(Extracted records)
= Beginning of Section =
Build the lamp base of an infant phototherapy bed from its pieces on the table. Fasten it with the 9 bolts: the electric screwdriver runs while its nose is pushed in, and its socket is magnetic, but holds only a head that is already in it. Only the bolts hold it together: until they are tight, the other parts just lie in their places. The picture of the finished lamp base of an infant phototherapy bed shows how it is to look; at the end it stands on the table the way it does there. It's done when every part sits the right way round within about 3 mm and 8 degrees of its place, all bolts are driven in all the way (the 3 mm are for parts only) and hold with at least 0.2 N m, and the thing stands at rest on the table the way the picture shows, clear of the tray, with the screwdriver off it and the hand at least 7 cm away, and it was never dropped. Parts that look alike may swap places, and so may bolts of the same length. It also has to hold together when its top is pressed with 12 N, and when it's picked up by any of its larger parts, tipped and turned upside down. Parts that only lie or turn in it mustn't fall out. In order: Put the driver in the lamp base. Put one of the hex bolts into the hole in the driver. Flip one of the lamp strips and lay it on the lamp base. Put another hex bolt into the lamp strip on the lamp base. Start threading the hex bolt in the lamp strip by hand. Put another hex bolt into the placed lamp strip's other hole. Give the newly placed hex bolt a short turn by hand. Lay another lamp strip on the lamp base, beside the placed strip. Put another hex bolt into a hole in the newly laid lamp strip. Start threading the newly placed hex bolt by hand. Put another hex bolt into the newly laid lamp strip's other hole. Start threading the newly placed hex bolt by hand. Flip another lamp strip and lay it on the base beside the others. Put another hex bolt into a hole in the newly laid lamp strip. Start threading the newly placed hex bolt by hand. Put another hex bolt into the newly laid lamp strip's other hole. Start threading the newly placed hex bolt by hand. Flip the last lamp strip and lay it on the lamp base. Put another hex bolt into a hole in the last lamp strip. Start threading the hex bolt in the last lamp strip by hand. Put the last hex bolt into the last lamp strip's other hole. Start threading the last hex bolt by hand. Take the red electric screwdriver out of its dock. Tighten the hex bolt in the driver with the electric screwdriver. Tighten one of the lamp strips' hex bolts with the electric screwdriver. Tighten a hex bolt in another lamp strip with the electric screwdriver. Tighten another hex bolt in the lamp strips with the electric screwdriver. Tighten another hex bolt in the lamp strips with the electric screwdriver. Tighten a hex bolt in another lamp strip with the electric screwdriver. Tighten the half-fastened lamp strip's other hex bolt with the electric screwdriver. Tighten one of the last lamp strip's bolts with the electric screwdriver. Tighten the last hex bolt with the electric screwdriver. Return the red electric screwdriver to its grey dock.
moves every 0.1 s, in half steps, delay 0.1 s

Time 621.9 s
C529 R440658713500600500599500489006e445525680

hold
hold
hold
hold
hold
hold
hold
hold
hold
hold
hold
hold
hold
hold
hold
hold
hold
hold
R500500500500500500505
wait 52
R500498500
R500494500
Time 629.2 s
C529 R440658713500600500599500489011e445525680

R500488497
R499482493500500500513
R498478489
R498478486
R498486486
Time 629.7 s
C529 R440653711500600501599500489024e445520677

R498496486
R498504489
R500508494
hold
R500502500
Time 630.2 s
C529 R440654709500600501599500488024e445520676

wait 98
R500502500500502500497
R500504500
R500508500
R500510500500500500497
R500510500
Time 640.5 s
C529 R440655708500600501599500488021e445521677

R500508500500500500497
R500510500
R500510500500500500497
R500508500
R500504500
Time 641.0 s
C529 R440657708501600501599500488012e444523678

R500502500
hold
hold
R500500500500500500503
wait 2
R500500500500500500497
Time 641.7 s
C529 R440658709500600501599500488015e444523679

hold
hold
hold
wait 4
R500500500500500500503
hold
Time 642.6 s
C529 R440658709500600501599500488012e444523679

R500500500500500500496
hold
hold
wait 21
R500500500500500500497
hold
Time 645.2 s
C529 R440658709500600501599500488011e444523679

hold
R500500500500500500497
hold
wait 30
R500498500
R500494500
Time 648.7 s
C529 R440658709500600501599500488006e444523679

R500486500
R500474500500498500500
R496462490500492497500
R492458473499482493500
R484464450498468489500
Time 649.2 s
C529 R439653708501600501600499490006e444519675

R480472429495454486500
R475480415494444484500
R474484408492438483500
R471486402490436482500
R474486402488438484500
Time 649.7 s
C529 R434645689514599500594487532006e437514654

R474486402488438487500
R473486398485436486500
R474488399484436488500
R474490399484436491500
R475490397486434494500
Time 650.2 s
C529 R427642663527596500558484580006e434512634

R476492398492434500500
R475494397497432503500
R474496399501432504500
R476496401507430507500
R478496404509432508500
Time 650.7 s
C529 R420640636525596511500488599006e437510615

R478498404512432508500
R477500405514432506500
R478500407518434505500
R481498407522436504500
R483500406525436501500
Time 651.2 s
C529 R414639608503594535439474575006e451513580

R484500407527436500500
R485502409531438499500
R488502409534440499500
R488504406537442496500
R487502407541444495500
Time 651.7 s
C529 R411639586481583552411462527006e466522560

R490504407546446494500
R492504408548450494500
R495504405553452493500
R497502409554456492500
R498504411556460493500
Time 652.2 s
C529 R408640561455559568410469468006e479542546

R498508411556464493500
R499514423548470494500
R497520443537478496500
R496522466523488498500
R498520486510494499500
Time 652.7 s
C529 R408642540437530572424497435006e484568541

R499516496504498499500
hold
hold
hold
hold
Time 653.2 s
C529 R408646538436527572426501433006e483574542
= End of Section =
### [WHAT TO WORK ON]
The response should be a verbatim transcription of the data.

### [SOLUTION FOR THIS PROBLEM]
Build the lamp base of an infant phototherapy bed from its pieces on the table. Fasten it with the 9 bolts: the electric screwdriver runs while its nose is pushed in, and its socket is magnetic, but holds only a head that is already in it. Only the bolts hold it together: until they are tight, the other parts just lie in their places. The picture of the finished lamp base of an infant phototherapy bed shows how it is to look; at the end it stands on the table the way it does there. It's done when every part sits the right way round within about 3 mm and 8 degrees of its place, all bolts are driven in all the way (the 3 mm are for parts only) and hold with at least 0.2 N m, and the thing stands at rest on the table the way the picture shows, clear of the tray, with the screwdriver off it and the hand at least 7 cm away, and it was never dropped. Parts that look alike may swap places, and so may bolts of the same length. It also has to hold together when its top is pressed with 12 N, and when it's picked up by any of its larger parts, tipped and turned upside down. Parts that only lie or turn in it mustn't fall out. In order: Put the driver in the lamp base. Put one of the hex bolts into the hole in the driver. Flip one of the lamp strips and lay it on the lamp base. Put another hex bolt into the lamp strip on the lamp base. Start threading the hex bolt in the lamp strip by hand. Put another hex bolt into the placed lamp strip's other hole. Give the newly placed hex bolt a short turn by hand. Lay another lamp strip on the lamp base, beside the placed strip. Put another hex bolt into a hole in the newly laid lamp strip. Start threading the newly placed hex bolt by hand. Put another hex bolt into the newly laid lamp strip's other hole. Start threading the newly placed hex bolt by hand. Flip another lamp strip and lay it on the base beside the others. Put another hex bolt into a hole in the newly laid lamp strip. Start threading the newly placed hex bolt by hand. Put another hex bolt into the newly laid lamp strip's other hole. Start threading the newly placed hex bolt by hand. Flip the last lamp strip and lay it on the lamp base. Put another hex bolt into a hole in the last lamp strip. Start threading the hex bolt in the last lamp strip by hand. Put the last hex bolt into the last lamp strip's other hole. Start threading the last hex bolt by hand. Take the red electric screwdriver out of its dock. Tighten the hex bolt in the driver with the electric screwdriver. Tighten one of the lamp strips' hex bolts with the electric screwdriver. Tighten a hex bolt in another lamp strip with the electric screwdriver. Tighten another hex bolt in the lamp strips with the electric screwdriver. Tighten another hex bolt in the lamp strips with the electric screwdriver. Tighten a hex bolt in another lamp strip with the electric screwdriver. Tighten the half-fastened lamp strip's other hex bolt with the electric screwdriver. Tighten one of the last lamp strip's bolts with the electric screwdriver. Tighten the last hex bolt with the electric screwdriver. Return the red electric screwdriver to its grey dock.
moves every 0.1 s, in half steps, delay 0.1 s

Time 621.9 s
C529 R440658713500600500599500489006e445525680

hold
hold
hold
hold
hold
hold
hold
hold
hold
hold
hold
hold
hold
hold
hold
hold
hold
hold
R500500500500500500505
wait 52
R500498500
R500494500
Time 629.2 s
C529 R440658713500600500599500489011e445525680

R500488497
R499482493500500500513
R498478489
R498478486
R498486486
Time 629.7 s
C529 R440653711500600501599500489024e445520677

R498496486
R498504489
R500508494
hold
R500502500
Time 630.2 s
C529 R440654709500600501599500488024e445520676

wait 98
R500502500500502500497
R500504500
R500508500
R500510500500500500497
R500510500
Time 640.5 s
C529 R440655708500600501599500488021e445521677

R500508500500500500497
R500510500
R500510500500500500497
R500508500
R500504500
Time 641.0 s
C529 R440657708501600501599500488012e444523678

R500502500
hold
hold
R500500500500500500503
wait 2
R500500500500500500497
Time 641.7 s
C529 R440658709500600501599500488015e444523679

hold
hold
hold
wait 4
R500500500500500500503
hold
Time 642.6 s
C529 R440658709500600501599500488012e444523679

R500500500500500500496
hold
hold
wait 21
R500500500500500500497
hold
Time 645.2 s
C529 R440658709500600501599500488011e444523679

hold
R500500500500500500497
hold
wait 30
R500498500
R500494500
Time 648.7 s
C529 R440658709500600501599500488006e444523679

R500486500
R500474500500498500500
R496462490500492497500
R492458473499482493500
R484464450498468489500
Time 649.2 s
C529 R439653708501600501600499490006e444519675

R480472429495454486500
R475480415494444484500
R474484408492438483500
R471486402490436482500
R474486402488438484500
Time 649.7 s
C529 R434645689514599500594487532006e437514654

R474486402488438487500
R473486398485436486500
R474488399484436488500
R474490399484436491500
R475490397486434494500
Time 650.2 s
C529 R427642663527596500558484580006e434512634

R476492398492434500500
R475494397497432503500
R474496399501432504500
R476496401507430507500
R478496404509432508500
Time 650.7 s
C529 R420640636525596511500488599006e437510615

R478498404512432508500
R477500405514432506500
R478500407518434505500
R481498407522436504500
R483500406525436501500
Time 651.2 s
C529 R414639608503594535439474575006e451513580

R484500407527436500500
R485502409531438499500
R488502409534440499500
R488504406537442496500
R487502407541444495500
Time 651.7 s
C529 R411639586481583552411462527006e466522560

R490504407546446494500
R492504408548450494500
R495504405553452493500
R497502409554456492500
R498504411556460493500
Time 652.2 s
C529 R408640561455559568410469468006e479542546

R498508411556464493500
R499514423548470494500
R497520443537478496500
R496522466523488498500
R498520486510494499500
Time 652.7 s
C529 R408642540437530572424497435006e484568541

R499516496504498499500
hold
hold
hold
hold
Time 653.2 s
C529 R408646538436527572426501433006e483574542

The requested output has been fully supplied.